Git glossary lacunae, part 1

If you work with linguistics, philology, texts or editing, you probably know what a “lacuna” is. If you don’t, then any dictionary will tell you that a lacuna is something that is supposed to be somewhere, but is missing, and it is usually said of texts in which words or whole passages are missing for some reasons.

I already wrote here about how much i hate the source code management system called Git (Git sucks 1, Git sucks 2). Actually, Git itself is probably a good piece of software, but learning it is terribly hard. I’ve been trying to do it for years and i still don’t understand almost anything. Learning Git is hard because every piece of documentation that discusses it is full of cryptic jargon. The solution to this problem is supposed to be in the man page called gitglossary, but it is very incomplete; in philologists’ jargon, it has lacunae.
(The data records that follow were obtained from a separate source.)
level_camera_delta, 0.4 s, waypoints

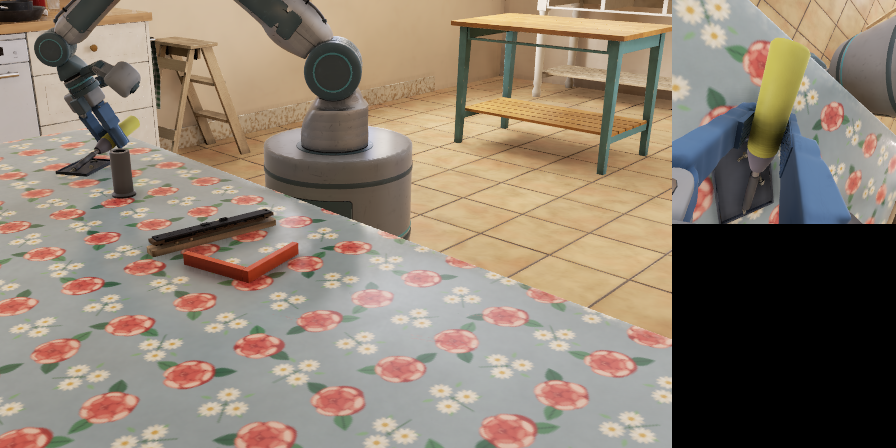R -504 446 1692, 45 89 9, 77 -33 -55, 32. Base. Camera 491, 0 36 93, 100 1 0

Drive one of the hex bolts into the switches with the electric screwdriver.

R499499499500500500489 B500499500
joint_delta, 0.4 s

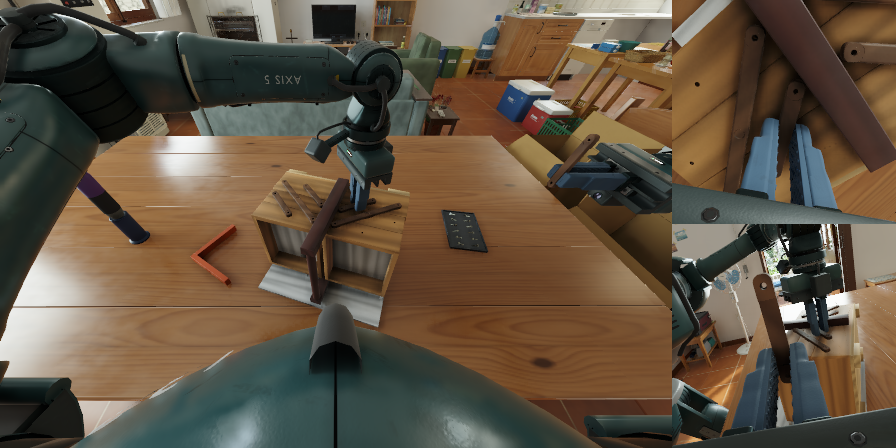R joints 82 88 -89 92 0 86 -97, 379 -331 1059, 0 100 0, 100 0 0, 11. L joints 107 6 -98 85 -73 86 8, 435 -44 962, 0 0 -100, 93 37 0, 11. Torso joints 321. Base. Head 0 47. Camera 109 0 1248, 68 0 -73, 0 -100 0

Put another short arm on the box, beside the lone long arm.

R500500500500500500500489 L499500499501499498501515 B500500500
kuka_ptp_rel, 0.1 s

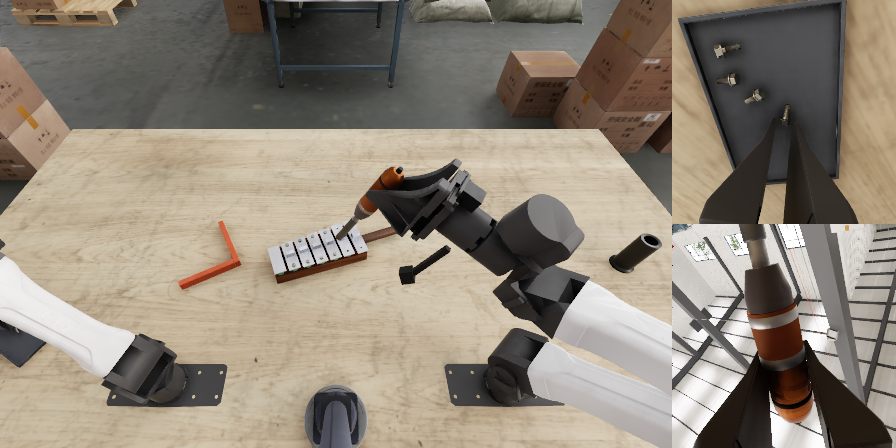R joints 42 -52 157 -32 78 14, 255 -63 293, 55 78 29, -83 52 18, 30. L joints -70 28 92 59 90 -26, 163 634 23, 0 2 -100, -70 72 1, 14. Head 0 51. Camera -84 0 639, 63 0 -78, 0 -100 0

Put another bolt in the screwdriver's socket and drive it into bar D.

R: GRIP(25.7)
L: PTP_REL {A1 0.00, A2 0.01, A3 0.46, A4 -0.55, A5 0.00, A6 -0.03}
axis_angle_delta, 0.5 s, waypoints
I compiled a list of Git terms which i found hard to understand and which i could not find in gitglossary. At some point i thought that i would try to understand what these weird words mean myself and send patches with definitions to the maintainers of that file. Unfortunately, i am too busy to do that. The least i can do is to post that list here. If you are a Git expert, consider writing definitions for them and sending them as a patch to Git’s maintainers.

  • add
  • author
  • bisect
  • clone
  • committer
  • diff
  • grep
  • log
  • packed ref
  • remote (as a noun)
  • repo (it means “repository”, of course, but the glossary should mention this abbreviation)
  • reset
  • staging, staging area (a synonym for “index”, if i understand correctly)
  • status
  • treeish
  • working copy (this one seems simple, but it’s not)
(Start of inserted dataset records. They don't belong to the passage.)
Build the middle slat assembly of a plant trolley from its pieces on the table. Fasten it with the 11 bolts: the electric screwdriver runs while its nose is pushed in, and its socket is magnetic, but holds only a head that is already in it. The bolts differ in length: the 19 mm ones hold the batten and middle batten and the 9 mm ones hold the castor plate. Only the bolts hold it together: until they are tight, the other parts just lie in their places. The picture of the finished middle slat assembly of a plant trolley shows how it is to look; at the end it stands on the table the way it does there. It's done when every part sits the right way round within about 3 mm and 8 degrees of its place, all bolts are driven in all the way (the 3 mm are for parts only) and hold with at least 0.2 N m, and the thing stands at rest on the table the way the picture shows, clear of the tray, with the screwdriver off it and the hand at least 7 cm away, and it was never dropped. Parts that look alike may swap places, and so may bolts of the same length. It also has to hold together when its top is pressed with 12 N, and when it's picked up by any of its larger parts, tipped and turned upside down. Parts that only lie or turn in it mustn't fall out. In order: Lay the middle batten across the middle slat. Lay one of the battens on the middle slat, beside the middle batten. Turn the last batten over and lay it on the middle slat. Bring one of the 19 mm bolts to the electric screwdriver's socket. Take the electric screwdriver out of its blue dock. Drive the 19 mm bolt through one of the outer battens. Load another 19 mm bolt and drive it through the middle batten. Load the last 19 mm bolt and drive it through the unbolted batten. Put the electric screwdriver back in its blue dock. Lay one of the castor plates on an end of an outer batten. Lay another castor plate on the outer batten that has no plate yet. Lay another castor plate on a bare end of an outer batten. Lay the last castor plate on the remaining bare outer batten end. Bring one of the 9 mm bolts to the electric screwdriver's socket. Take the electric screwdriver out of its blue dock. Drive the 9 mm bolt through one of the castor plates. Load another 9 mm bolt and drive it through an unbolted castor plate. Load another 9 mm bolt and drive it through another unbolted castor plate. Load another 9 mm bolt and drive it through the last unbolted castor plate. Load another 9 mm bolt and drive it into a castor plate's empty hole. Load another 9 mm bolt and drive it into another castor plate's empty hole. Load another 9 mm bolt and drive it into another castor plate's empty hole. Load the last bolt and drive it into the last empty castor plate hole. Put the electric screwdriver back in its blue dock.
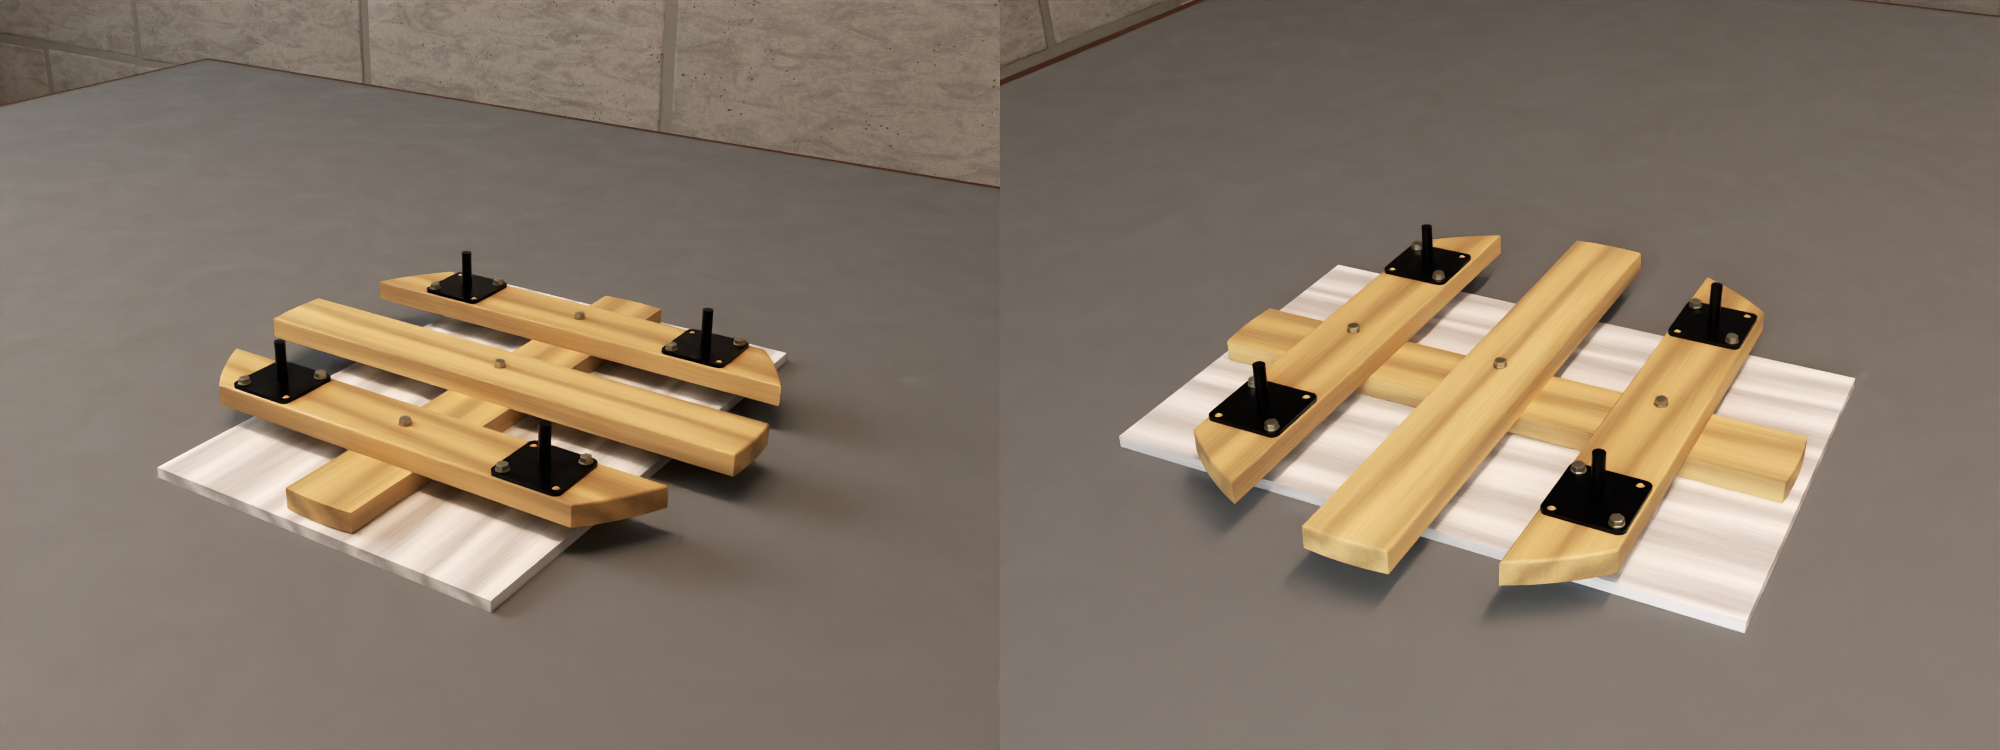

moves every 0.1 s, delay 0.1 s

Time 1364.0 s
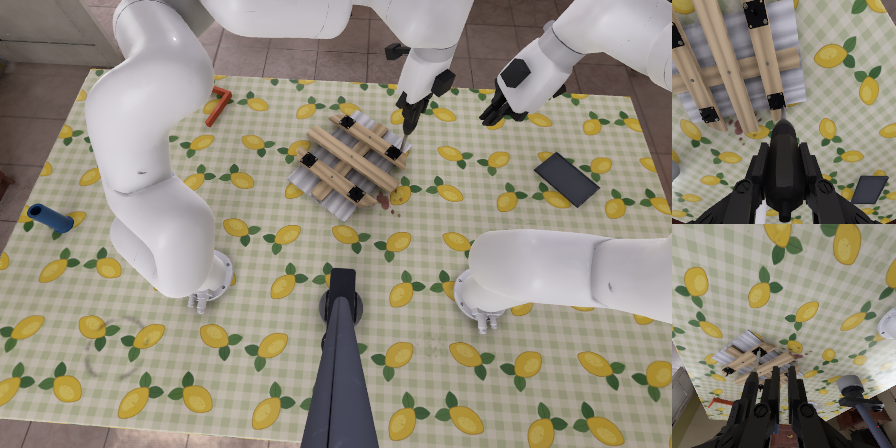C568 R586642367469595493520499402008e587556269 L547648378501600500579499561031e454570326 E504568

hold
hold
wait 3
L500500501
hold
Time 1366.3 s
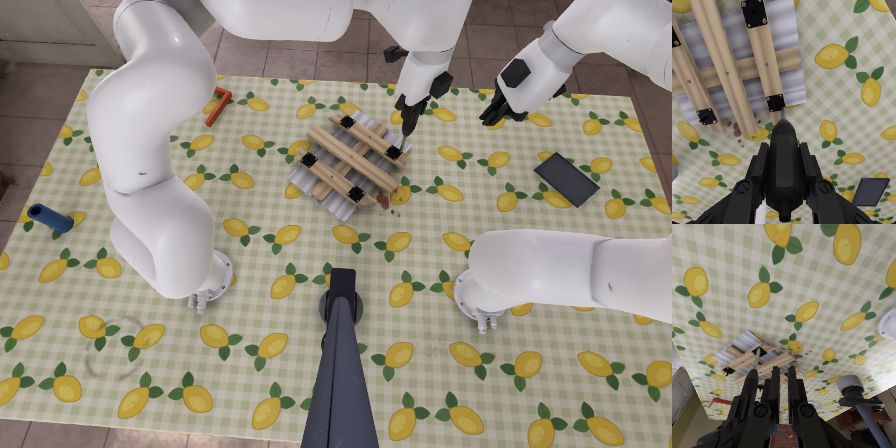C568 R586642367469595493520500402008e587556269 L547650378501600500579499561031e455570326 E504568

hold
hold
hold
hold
These words are defined in the glossary, but the definitions are unclear:

  • parent – I couldn’t understand a word of that definition.
  • reflog – The definition says that this thing “can tell you what the 3rd last revision in _this_ repository was”. It is unclear whether the number 3 hear is just an example or it always refers to the 3rd last revision.
  • checkout – This should be defined very clearly and carefully, because the usage of this term in Git is quite different from its usage in other version control system. The current definition is unclear and circular: a checkout is “the action of updating all or part of the working tree with a tree object”; to understand it one needs to know what a “working tree” is – and it is defined as “the tree of actual checked out files”.

So, i’m sincerely sorry for only bringing up the problem without providing a solution. I hope that it’s better than just doing nothing.

(By the way, i would gladly post it as a bug in Git’s online bug tracking database… except that for some strange reason last time i checked Git developers don’t have one.)